Peut-on sortir d’un contrat d’assurance vie par anticipation ?

La durée d’optimisation fiscale d’un contrat d’assurance vie est de 8 ans. Il est néanmoins possible de retirer une partie (rachat partiel) ou l’intégralité (rachat total) du capital figurant au contrat avant le terme du contrat. Vous pouvez aussi demander à votre assureur une « avance sur le contrat ». Un prêt vous sera alors consenti à un taux d'intérêt prévu au contrat.  Attention : toute sortie de capitaux avant 8 ans a des implications fiscales négatives (voir plus bas).

Récupérer l’épargne accumulée sur un contrat d’assurance vie

Sous forme de capital ou de rente viagère. Le montant de la rente est fixé en tenant compte du capital constitué et de l'âge du rentier lors du premier versement de cette rente.

Que se passe-t-il lors du décès du souscripteur ?

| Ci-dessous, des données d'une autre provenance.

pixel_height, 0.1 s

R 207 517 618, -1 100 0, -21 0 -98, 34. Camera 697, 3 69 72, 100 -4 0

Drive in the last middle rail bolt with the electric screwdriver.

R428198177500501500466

Dans les 30 jours suivant la réception des pièces requises, l'assureur est tenu de verser les fonds au bénéficiaire.

Quelle est la fiscalité des contrats d’assurances vie ?

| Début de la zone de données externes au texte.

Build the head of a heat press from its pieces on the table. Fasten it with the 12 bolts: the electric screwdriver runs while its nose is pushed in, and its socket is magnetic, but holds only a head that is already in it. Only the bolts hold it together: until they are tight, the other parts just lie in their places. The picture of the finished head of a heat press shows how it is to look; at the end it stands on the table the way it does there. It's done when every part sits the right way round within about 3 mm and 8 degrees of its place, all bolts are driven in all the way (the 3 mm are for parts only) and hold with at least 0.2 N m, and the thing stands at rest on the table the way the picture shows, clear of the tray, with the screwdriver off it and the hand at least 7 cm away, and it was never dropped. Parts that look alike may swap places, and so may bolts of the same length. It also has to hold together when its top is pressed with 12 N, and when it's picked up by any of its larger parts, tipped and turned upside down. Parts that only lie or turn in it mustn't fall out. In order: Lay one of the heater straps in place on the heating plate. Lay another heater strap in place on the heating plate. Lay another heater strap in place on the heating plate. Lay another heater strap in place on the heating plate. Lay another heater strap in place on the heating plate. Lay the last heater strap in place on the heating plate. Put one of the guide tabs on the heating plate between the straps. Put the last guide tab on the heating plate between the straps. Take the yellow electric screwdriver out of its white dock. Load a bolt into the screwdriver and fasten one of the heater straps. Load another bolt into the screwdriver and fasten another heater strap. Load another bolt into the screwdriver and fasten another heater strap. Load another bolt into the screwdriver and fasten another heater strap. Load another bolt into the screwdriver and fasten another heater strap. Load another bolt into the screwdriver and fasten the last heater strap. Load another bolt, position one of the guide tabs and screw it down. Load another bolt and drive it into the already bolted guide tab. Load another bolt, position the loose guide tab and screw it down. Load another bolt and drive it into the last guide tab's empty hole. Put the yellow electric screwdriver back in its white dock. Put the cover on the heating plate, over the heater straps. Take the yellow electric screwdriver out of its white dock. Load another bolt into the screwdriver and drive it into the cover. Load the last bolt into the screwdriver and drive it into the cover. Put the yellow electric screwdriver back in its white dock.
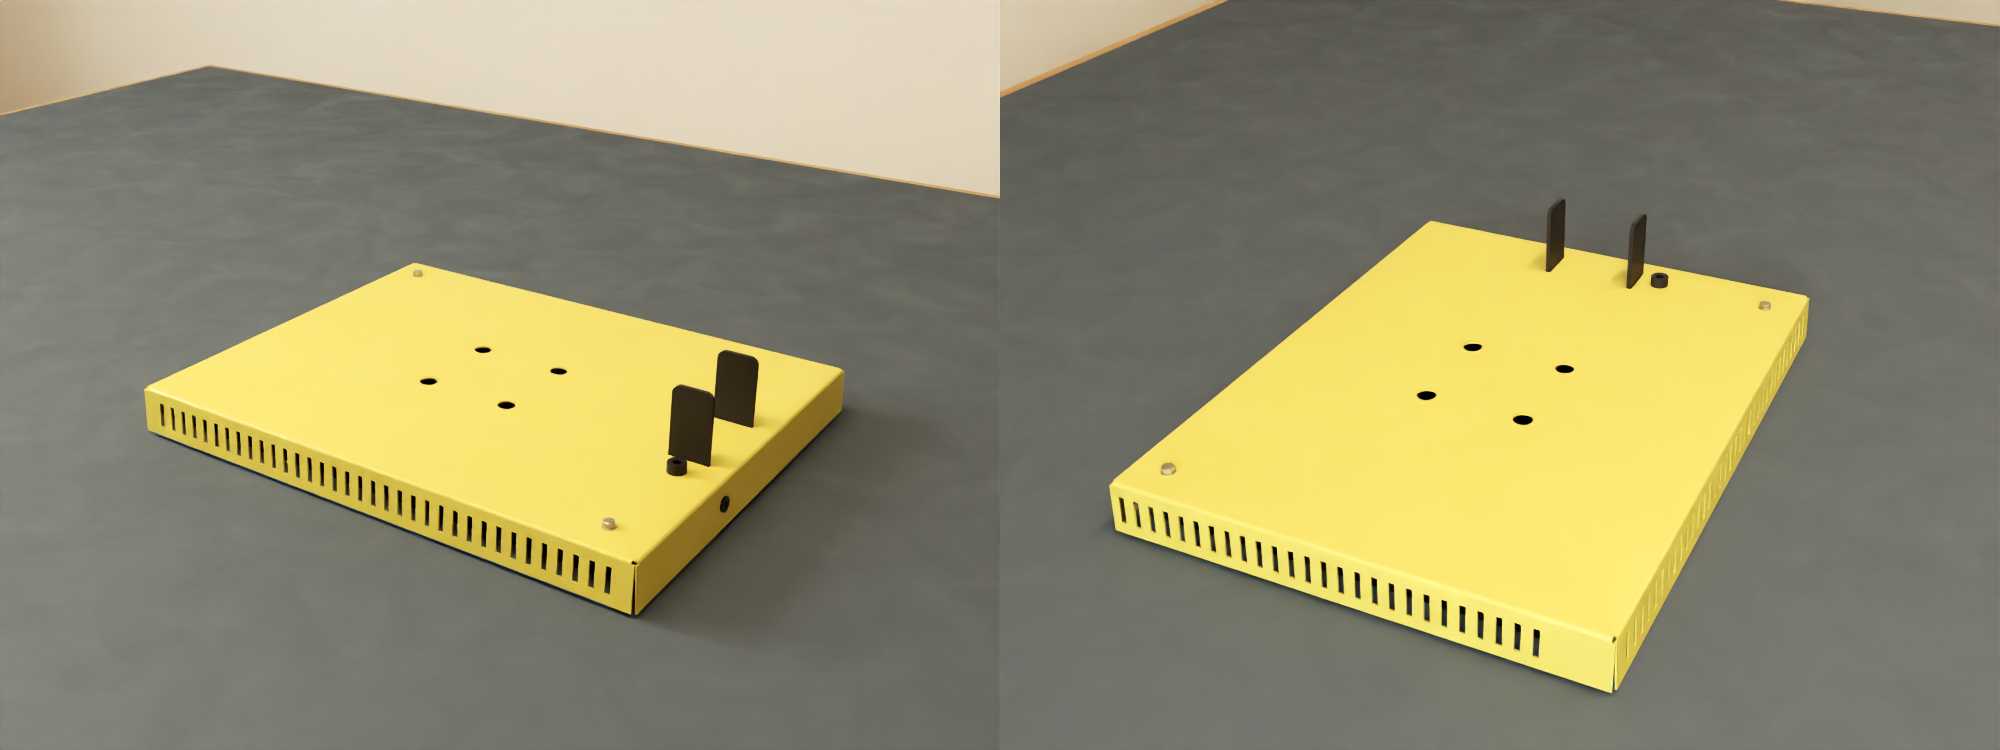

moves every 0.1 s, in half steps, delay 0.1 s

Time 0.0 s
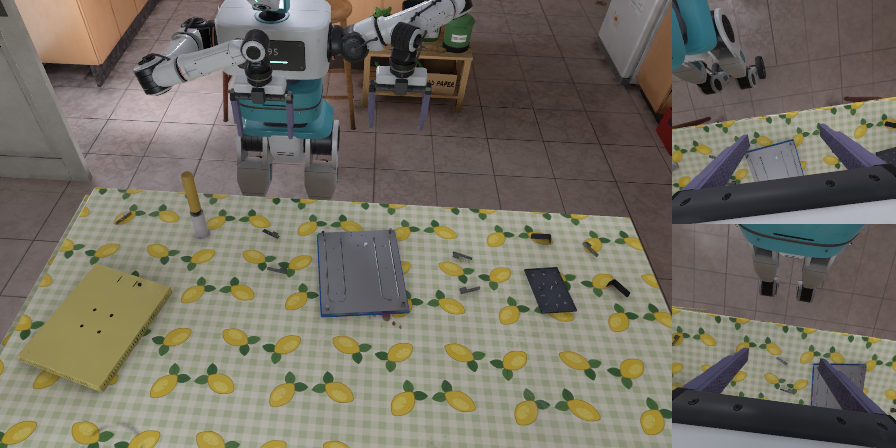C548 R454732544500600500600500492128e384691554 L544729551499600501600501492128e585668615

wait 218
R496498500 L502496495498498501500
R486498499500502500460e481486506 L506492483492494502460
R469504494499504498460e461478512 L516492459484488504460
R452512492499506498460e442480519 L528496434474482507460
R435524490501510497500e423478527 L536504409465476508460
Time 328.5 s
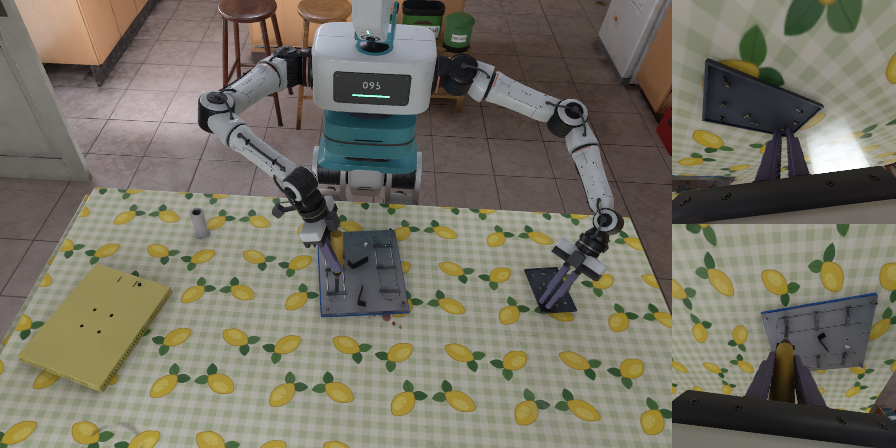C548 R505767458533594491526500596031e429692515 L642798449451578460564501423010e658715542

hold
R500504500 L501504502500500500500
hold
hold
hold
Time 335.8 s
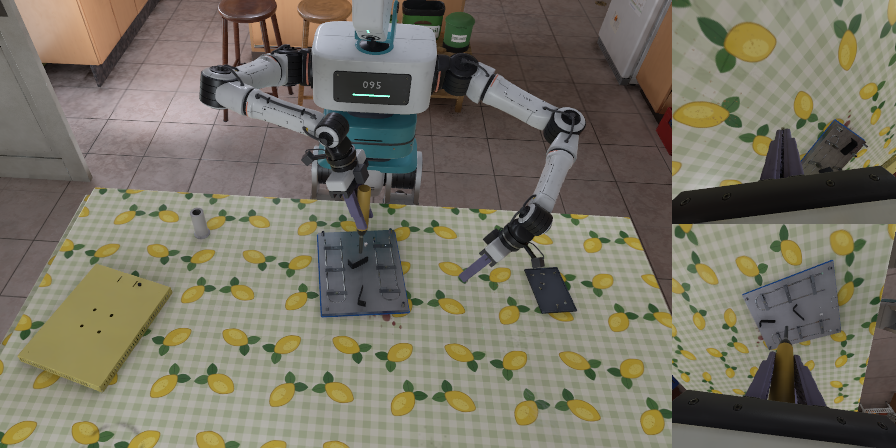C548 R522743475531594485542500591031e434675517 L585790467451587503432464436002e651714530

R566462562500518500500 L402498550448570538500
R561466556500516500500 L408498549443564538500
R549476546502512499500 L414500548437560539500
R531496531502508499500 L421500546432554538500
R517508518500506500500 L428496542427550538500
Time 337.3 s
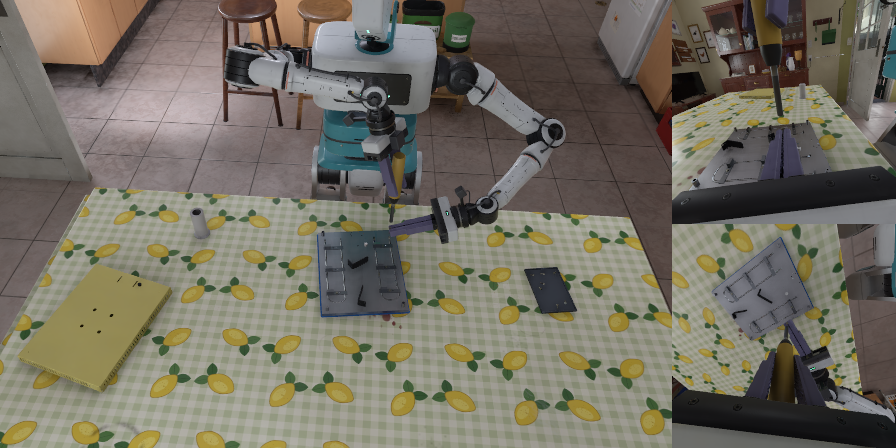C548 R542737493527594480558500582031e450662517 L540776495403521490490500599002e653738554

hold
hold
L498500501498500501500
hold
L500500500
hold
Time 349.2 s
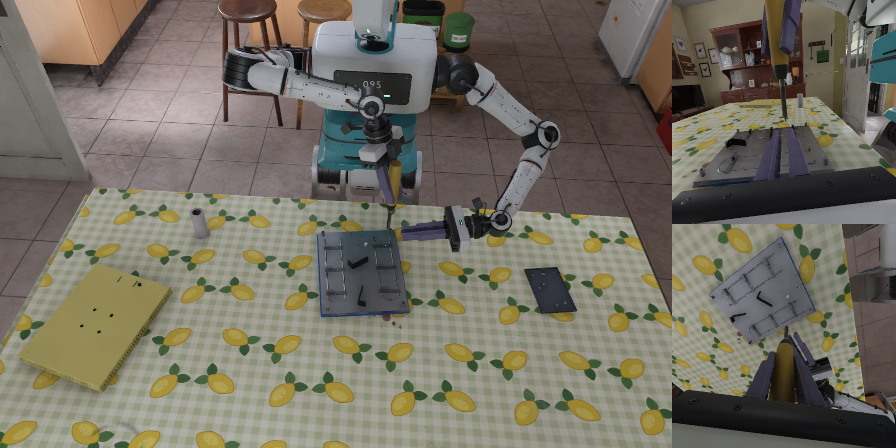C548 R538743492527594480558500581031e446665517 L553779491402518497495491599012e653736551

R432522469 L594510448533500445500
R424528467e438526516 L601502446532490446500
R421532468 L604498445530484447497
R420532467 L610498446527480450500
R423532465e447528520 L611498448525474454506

Dans les grandes lignes, le traitement fiscal est le suivant :

  • Après huit ans : les produits sont imposables, soit par réintégration dans les revenus imposables, soit par prélèvement libératoire au taux de 7,5 %. L'imposition joue au-delà d’un seuil de 4 600 euros pour une personne seule et 9 200 euros pour un couple.
  • Avant huit ans : les intérêts sont soit intégrés dans le revenu, soit soumis à un prélèvement forfaitaire libératoire :de 35 % en cas de rachat avant quatre ans ; de 15 % en cas de rachat entre quatre et huit ans. Bon à savoir : Dans certains cas (licenciement, invalidité...) il est possible d’échapper à cette imposition.
  • En cas de décès,  les sommes perçues dans le cadre de successions ouvertes depuis le 22 août 2007 sont exonérées de droits de succession ou de prélèvement lorsque le bénéficiaire du contrat est le conjoint survivant, le partenaire lié par un Pacs, le frère ou la sœur (sous certaines conditions) du défunt. Attention : L’âge du souscripteur au montant du décès est un point crucial : en effet, les contrats inférieurs à 152 500 euros sont exonérés si les cotisations ont été versées avant 70 ans. Pour les décès intervenus à compter du 31 juillet 2011, et au-delà d'un abattement de 152 500 euros, un prélèvement est effectué sur la fraction de la part nette taxable de chaque bénéficiaire. Jusqu’à 902 838 euros (2011) la retenue est de 20%, puis de 25% au-delà. Si les cotisations ont été versées après le soixante-dixième anniversaire de l'assuré, seuls sont exonérés les contrats inférieurs à 30 500 euros. Au-delà de cette somme (pour les contrats souscrits depuis le 20/101991) les primes versées après 70 ans sont assujetties aux droits de succession.

Attention : les produits d'assurance vie sont assujettis à différents prélèvements et contributions sociales, 13,5% au total. Depuis juillet 2011, les contrats d’assurance-vie « multi-supports » sont soumis à ces prélèvements sociaux chaque année et non au dénouement du contrat.

Bon à savoir : les intérêts capitalisés ne sont pas imposables.